Summary
Foundation models across various domains are experiencing rapid growth, necessitating continuous expansion to enhance performance. However, training these Large Language Models (LLMs) not only demands significant resources but also relies on a robust and dependable system to ensure an effective training process.
Algorithm engineers face numerous challenges when training realistic LLMs, including server crashes, hardware failures, software compatibility issues, network communication errors, and unknown hangs. These failures result in the loss of training output and necessitate multiple restarts, consuming extra time and resources. For instance, launching the training process for a 175B model in a distributed environment requires several hours, occupying a substantial portion of the total training stage, which many researchers find financially burdensome.
Therefore, establishing a robust and dependable platform to support the entire lifecycle of LLM development is not only complex and challenging but also urgently required.
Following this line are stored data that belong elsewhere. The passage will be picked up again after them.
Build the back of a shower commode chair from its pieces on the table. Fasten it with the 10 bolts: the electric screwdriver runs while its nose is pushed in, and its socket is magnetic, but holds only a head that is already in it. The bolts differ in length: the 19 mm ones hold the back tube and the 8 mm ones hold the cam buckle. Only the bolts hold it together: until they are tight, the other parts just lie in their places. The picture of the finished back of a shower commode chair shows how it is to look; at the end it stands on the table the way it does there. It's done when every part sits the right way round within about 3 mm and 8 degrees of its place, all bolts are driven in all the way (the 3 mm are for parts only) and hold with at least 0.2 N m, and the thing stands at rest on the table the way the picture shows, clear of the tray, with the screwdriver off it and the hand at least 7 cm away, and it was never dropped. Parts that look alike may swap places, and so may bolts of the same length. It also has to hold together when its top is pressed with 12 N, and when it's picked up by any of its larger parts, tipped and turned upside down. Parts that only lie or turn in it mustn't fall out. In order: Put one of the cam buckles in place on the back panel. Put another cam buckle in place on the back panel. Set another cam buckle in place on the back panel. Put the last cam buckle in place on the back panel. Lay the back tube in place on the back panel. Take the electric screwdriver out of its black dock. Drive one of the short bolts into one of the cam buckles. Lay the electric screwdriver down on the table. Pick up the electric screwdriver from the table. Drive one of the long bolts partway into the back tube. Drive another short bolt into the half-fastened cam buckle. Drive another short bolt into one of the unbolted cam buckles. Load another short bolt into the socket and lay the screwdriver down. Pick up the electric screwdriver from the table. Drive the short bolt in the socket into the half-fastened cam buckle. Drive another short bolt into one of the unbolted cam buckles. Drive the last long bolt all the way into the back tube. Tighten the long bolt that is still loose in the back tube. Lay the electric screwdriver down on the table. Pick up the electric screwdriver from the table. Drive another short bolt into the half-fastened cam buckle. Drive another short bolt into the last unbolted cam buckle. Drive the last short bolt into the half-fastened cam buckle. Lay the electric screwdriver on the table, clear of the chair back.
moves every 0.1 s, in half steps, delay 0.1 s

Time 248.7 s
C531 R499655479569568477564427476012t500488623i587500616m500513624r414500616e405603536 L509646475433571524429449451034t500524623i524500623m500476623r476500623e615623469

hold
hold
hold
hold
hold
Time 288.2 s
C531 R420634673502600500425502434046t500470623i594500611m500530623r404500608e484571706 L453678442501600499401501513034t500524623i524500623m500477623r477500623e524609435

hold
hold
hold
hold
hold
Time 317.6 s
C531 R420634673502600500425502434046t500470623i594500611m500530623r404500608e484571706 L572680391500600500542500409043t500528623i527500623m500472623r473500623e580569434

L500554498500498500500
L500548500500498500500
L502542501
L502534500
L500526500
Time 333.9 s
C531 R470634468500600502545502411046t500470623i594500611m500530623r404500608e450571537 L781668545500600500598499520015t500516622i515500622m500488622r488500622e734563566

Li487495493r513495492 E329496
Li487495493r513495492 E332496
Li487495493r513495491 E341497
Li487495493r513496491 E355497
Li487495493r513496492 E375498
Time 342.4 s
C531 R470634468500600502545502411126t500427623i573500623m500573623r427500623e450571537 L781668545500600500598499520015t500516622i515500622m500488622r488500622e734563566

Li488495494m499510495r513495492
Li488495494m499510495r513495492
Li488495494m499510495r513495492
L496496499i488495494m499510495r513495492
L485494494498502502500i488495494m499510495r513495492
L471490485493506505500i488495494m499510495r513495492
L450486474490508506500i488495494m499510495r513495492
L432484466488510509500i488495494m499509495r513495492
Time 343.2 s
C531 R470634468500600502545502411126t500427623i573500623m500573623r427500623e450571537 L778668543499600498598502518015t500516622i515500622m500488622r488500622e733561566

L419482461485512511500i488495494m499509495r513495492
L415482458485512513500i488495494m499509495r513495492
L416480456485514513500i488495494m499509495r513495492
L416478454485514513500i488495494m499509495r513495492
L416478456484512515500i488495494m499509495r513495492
The project aims to explore and develop a resilient deep learning framework, investigating its scientific foundation, to enhance the LLM development lifecycle, with a specific focus on failover perspectives. The system is designed to tolerate any worker's crash or failure without impacting its overall execution. The automatic failover process, transparent to upper-level users, efficiently restarts and re-initializes failed workers based on soft or hard states. Given the novelty of this research, students are encouraged and supported to publish ground-breaking papers at top-tier conferences and even explore technical patents for potential startups.